JAX® Mice Strain Sleeps While Standing
JAX® NOTES Issue 504, Winter 2006
At the very moment when Jackson Laboratory biologist Peter Reifsnyder was in the doctor's office being diagnosed with sleep apnea, a sleep disorder that troubles roughly 12 million Americans, some animal technicians in one of the Laboratory's mouse rooms were curiously observing a very odd behavior by individuals of a mouse strain called New Zealand Obese (NZO/HlLtJ, 002105). The mice were standing vertically upright on their hind legs - while sleeping. When Reifsnyder himself observed this behavior, he immediately suspected that it was a kind of sleep apnea. The discovery of this unusual behavior in mice is a significant breakthrough because, until then, the only known animal model of sleep apnea was the English bulldog (Hendricks et al. 1987).
Although apparently rare in other animals, in humans, sleep apnea, clinically called obstructive sleep apnea (OSA), is as common as adult diabetes. It may affect people of any age and sex, but it is more prevalent in males, people who are overweight, and people who are over 40. Due to a general lack of awareness of the disease by health care professionals, the vast majority of people with sleep apnea are undiagnosed and untreated.
In Greek, the word apnea means "without breath." While sleeping, people with sleep apnea repeatedly stop breathing, wake up, and fall back asleep, sometimes several hundred times a night. As a result, they are exhausted the next day, and may nod off at work, at traffic signals, and while driving.
Sleep apnea is increasingly recognized as a risk factor for hypertension, cardiovascular disease, and metabolic syndrome, and it has been implicated in memory loss, obesity, impotence, and headaches.
Fortunately, sleep apnea can be treated. Treatments include sleeping in a semi-prone position, losing weight, wearing a pressurized mask that keeps the airway open during sleep, surgery to modify the airway, and a dental device that pulls the jaws forward.

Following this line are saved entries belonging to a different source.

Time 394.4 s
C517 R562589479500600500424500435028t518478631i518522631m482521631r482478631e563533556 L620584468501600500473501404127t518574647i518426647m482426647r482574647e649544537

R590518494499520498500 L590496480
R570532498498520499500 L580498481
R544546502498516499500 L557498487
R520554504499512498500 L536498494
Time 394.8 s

Reifsnyder's sleep apnea and that of the NZO mice have different causes. Whereas Reifsnyder's apnea is due to his jaws being located farther back than normal, allowing his tongue to repeatedly interfere with breathing during his sleep, the NZO apnea is hypothesized to be due to airway compression by unusually large neck fat pads when the mice are prone. Researchers are testing this hypothesis by analyzing magnetic resonance images (MRIs) and the behaviors of some NZO mice temporarily housed in a sophisticated Comprehensive Cage Monitoring System (CCMS), which, among other things, assesses sleep patterns. The sleep-assessment component of the CCMS was developed in cooperation with the University of Pennsylvania's Dr. Allan Pack, a collaborator in The Jackson Laboratory's Center for New Mouse Models of Heart, Lung, Blood, and Sleep (HLBS) Disorders (featured in the last issue of JAX® NOTES). One of the goals of the HLBS Center is to identify and/or produce new mouse models of sleep disorders.

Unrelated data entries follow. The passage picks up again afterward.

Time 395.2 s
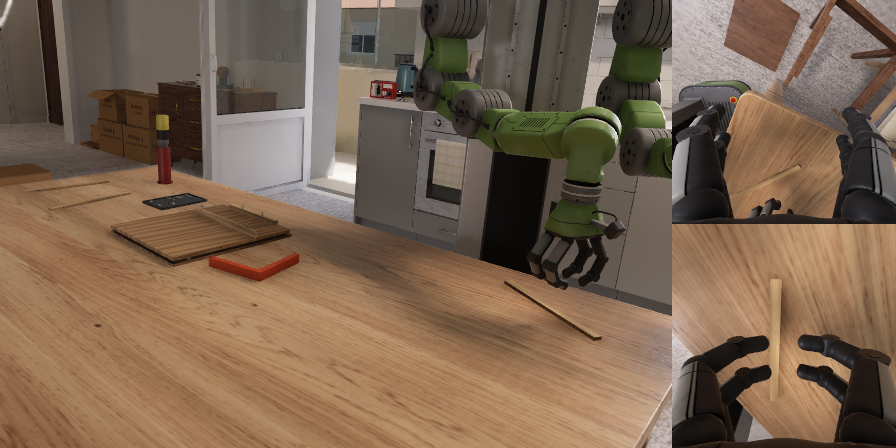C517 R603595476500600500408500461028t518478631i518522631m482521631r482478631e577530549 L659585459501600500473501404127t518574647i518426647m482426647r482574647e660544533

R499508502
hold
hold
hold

The discovery of the unusual sleep behavior of NZO mice prompted some Jackson Laboratory staff to examine other mouse strains for similar behavior. They soon discovered that two other strains of obese mice and two strains of lean mice exhibit fragmented sleep - though none of these strains were observed standing while sleeping.

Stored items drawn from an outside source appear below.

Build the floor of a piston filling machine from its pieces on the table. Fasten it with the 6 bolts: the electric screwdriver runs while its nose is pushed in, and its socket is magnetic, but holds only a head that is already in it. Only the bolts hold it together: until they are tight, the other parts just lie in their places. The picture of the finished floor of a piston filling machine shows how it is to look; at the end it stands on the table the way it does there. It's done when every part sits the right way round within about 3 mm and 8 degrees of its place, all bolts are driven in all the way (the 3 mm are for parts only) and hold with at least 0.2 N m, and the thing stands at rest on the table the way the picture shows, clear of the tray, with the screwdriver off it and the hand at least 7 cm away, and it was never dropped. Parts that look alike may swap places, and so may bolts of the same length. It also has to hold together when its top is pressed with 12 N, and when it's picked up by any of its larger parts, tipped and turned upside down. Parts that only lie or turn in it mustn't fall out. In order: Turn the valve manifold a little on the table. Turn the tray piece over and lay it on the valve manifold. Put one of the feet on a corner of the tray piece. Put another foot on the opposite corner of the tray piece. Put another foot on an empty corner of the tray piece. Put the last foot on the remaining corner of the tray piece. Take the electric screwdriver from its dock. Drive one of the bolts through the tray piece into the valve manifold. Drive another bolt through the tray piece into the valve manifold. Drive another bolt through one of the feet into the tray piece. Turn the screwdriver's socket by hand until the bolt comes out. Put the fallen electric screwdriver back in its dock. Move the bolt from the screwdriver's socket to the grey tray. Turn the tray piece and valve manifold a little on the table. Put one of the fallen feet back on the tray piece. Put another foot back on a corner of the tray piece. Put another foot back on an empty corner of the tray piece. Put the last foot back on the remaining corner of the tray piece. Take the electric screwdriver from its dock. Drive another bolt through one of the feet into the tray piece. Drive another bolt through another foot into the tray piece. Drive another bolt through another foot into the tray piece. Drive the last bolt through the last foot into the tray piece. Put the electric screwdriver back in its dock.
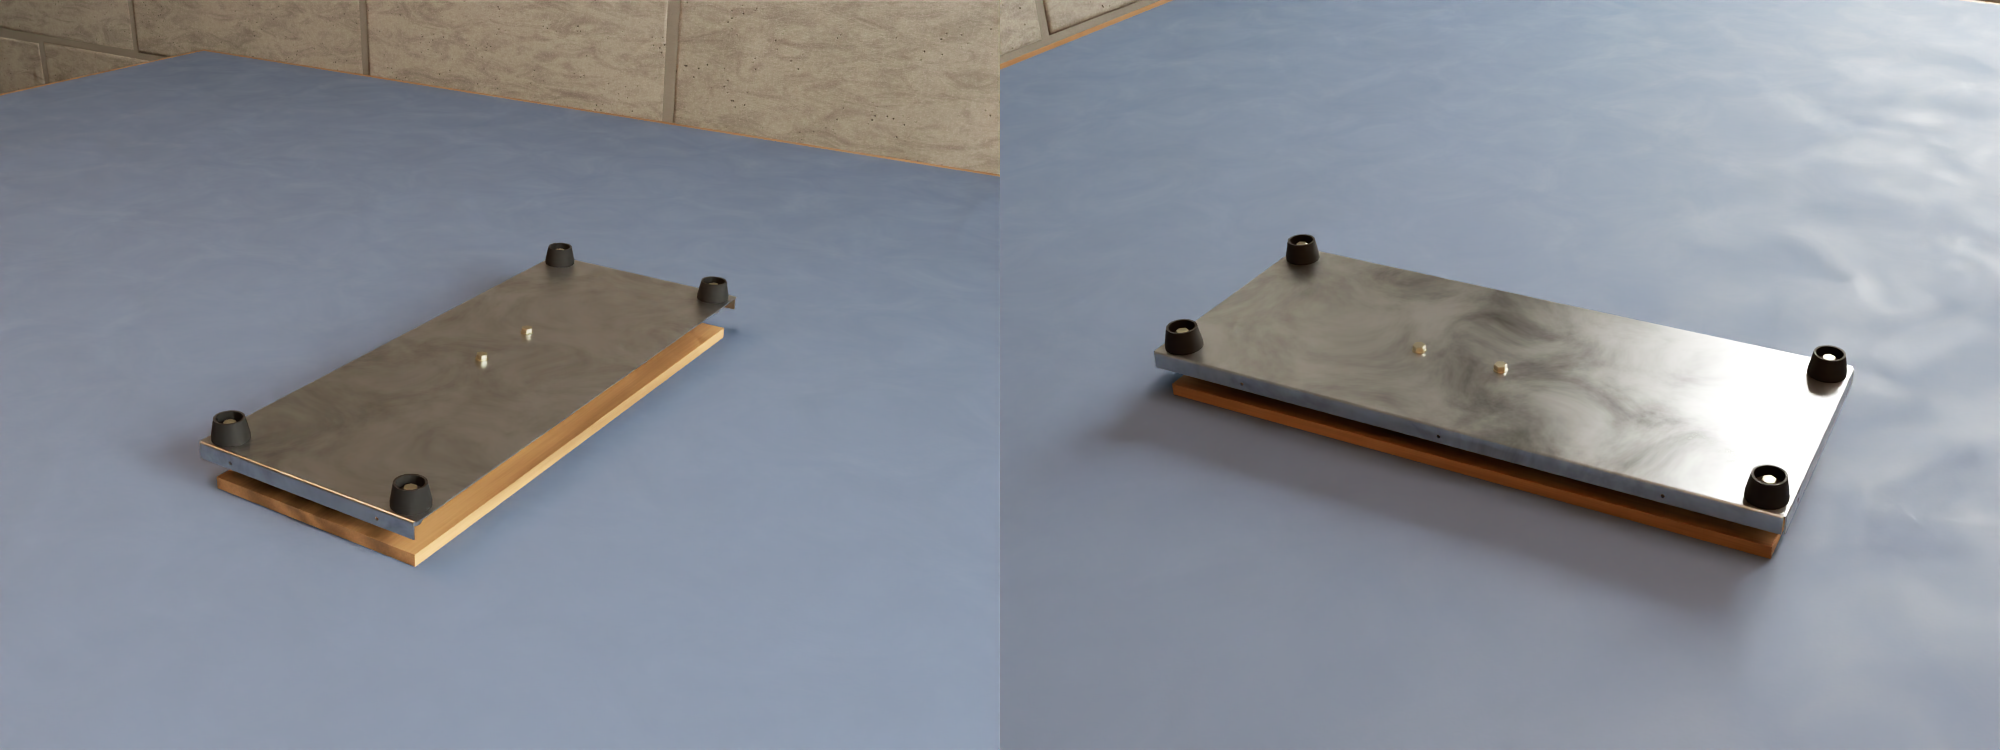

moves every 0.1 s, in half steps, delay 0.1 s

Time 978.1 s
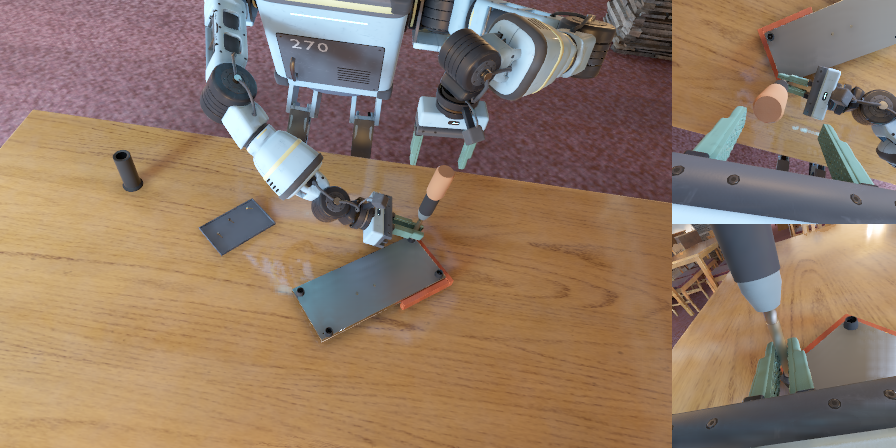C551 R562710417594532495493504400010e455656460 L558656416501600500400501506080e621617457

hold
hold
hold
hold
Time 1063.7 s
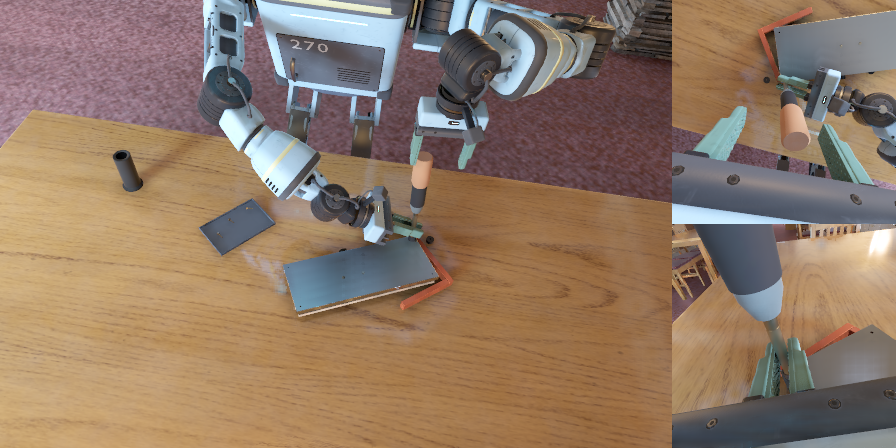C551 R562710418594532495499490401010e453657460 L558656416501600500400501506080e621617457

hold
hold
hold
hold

Research indicates that the cause of sleep apnea is at least partly genetic. Identifying the alleles responsible for sleep disorders in mouse models could help researchers find the fundamental cause of and better treatments for sleep apnea. Comments Dr. Luanne Peters, Senior Staff Scientist at The Jackson Laboratory and principal investigator of the HLBS project: "For the first time, this gives us genetically defined mice in which we can start to look for the genes that cause this disorder. More research must correlate the mouse's sleepiness with blood chemistry to see if it mimics the blood-oxygen changes in the human disorder. But we have made progress toward monitoring blood oxygen levels reliably in the sleepy mice, and we'll be measuring them as soon as we can."
References
Cooke, Robert. 2006. Odd mice in apnea study. Newsday.com. Sep. 16.
JAX® NOTES. 2006. The Jackson Laboratory's Center for New Mouse Models of Heart, Lung, Blood, and Sleep Disorders. JAX® NOTES 503:1-3.
Hendricks JC, Kline LR, Kovalski RJ, O'Brien JA, Morrison AR, Pack AI. 1987. The English bulldog: a natural model of sleep-disordered breathing. J Appl Physiol 63:1344-50.